Publications

Fault seal integrity in the Timor Sea area: prediction of trap failure using well-constrained stress tensors and fault surfaces interpreted from 3D seismic

Proceedings Title : Proc. Indon. Petrol. Assoc., 28th Ann. Conv., 2001

Drilling in the Laminaria High and Nancar Trough areas has shown that many hydrocarbon traps are underfilled or completely breached. Previous studies have shown that fault-trap integrity is strongly influenced by the state of stress resolved on the reservoir bounding faults, suggesting that careful construction of a geomechanical model may reduce the risk of encountering breached reservoirs in exploration and appraisal wells. The ability of a fault to behave as a seal and support a hydrocarbon column is influenced in part by the principal stress directions and magnitudes, and fault geometry (dip and dip azimuth). If a fault is critically stressed with respect to the present-day stress field, there is a high likelihood that the fault will slip, thereby re-creating fault zone permeability that enables hydrocarbons to leak. Leakage could be intermittent depending on the degree and rate of fracture healing, and on the recurrence rate between reactivated slip events.High-resolution wellbore images from over 15 wells have been analyzed to construct a well-constrained stress tensor. Constraints are based on geomechanical parameters, along with drilling conditions that are consistent with the style of drilling-induced compressive and tensile wellbore wall failure seen in each of these wells.

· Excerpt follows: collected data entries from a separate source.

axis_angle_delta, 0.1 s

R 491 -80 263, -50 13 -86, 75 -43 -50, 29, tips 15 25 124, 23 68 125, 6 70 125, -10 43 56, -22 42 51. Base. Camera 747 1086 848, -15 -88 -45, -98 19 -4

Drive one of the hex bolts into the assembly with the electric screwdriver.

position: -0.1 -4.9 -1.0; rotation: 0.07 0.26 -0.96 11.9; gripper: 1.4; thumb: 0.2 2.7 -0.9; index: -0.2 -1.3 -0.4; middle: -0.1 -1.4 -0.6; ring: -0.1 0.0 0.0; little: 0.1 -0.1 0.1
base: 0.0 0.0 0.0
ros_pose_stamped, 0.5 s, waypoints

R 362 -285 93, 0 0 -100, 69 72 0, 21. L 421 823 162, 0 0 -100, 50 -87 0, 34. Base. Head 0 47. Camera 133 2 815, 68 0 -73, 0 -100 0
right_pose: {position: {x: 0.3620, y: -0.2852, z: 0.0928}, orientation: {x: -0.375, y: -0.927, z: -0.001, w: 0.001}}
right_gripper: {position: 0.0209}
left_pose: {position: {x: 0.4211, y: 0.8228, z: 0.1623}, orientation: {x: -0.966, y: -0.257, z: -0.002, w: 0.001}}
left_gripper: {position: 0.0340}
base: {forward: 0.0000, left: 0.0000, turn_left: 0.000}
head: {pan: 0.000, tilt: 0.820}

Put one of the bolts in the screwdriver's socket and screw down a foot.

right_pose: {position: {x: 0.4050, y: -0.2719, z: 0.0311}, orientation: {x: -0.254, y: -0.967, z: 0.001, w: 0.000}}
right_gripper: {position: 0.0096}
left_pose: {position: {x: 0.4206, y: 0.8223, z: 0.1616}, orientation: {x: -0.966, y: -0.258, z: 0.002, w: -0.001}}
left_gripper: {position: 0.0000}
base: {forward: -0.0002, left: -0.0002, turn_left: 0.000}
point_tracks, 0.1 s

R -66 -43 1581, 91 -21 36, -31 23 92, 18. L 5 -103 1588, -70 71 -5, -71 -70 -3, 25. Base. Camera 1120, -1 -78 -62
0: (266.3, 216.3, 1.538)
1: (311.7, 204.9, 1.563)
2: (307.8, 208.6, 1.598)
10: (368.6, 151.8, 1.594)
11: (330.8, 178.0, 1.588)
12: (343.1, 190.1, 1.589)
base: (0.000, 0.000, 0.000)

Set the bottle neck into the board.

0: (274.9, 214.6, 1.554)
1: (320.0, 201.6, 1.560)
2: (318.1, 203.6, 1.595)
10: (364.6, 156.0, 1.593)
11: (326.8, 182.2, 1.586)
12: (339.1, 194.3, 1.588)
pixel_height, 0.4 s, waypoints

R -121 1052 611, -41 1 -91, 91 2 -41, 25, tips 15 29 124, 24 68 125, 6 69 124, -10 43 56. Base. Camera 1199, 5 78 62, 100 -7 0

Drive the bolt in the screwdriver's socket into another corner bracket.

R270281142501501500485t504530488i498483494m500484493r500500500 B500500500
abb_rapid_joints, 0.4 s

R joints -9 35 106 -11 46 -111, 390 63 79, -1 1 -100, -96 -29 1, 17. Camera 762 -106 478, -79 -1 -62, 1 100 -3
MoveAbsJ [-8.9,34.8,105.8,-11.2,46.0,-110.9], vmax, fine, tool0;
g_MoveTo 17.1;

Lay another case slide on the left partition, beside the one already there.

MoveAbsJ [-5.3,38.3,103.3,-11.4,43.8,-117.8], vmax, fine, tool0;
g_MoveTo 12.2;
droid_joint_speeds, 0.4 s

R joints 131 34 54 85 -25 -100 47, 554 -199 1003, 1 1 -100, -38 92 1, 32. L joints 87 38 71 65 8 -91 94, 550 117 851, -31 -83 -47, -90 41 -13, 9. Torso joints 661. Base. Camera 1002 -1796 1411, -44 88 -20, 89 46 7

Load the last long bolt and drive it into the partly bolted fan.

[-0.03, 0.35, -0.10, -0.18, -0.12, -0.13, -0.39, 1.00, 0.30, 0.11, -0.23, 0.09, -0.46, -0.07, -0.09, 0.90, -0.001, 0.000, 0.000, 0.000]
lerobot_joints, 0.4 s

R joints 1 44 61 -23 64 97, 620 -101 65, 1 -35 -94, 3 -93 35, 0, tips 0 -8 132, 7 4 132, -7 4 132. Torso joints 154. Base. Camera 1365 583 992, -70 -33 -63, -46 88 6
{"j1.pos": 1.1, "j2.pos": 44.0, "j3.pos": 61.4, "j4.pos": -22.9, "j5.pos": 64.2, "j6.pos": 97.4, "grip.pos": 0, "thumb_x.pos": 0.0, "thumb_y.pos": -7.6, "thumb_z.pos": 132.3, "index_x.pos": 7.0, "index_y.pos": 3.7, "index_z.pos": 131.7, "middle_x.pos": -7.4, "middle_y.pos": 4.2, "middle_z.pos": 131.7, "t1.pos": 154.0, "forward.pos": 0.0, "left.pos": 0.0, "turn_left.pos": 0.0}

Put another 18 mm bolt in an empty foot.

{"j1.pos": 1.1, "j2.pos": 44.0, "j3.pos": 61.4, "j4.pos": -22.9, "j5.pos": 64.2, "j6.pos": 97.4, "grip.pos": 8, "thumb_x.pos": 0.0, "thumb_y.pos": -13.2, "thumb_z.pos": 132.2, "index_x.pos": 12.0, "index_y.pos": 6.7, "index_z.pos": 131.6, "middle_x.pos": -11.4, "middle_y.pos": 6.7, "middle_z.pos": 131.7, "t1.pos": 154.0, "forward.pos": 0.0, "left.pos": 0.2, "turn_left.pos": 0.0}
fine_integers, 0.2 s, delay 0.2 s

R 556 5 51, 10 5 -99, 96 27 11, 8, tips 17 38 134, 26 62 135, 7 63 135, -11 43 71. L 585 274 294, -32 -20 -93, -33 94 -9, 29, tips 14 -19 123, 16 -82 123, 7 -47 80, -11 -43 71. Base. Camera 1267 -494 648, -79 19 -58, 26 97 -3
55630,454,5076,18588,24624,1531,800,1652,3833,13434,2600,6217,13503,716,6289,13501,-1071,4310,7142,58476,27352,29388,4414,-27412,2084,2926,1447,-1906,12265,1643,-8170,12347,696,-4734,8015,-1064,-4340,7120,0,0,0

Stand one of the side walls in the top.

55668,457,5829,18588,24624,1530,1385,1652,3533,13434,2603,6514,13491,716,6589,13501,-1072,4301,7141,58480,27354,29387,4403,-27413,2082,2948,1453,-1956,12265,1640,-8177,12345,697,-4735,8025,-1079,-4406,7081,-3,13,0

This regional stress analysis of permits AC/P8, AC/P16, Zone of Cooperation and surrounding areas indicates a non-uniform strike-slip stress regime (SHmax > Sv > Shmin) with the orientation of the maximum principal horizontal stress (SHmax) varying systematically from N-S compression in the northern reaches to NE-SW farther south.Fault surfaces interpreted from 3D seismic data have been subdivided into discrete segments for the purpose of calculating the shear and normal stresses in order to resolve the Coulomb Failure Function (CFF) on each fault segment. Hydrocarbon accumulation (column height) and leakage (residual column) deduced from well results may be explained in part by the CFF resolved on their respective reservoir-bounding faults. By integrating the geomechanical model with fault imaging technologies, explorationists and reservoir engineers will gain the ability to use these predictive tools to help quantify the likelihood of encountering a breached reservoir prior to drilling.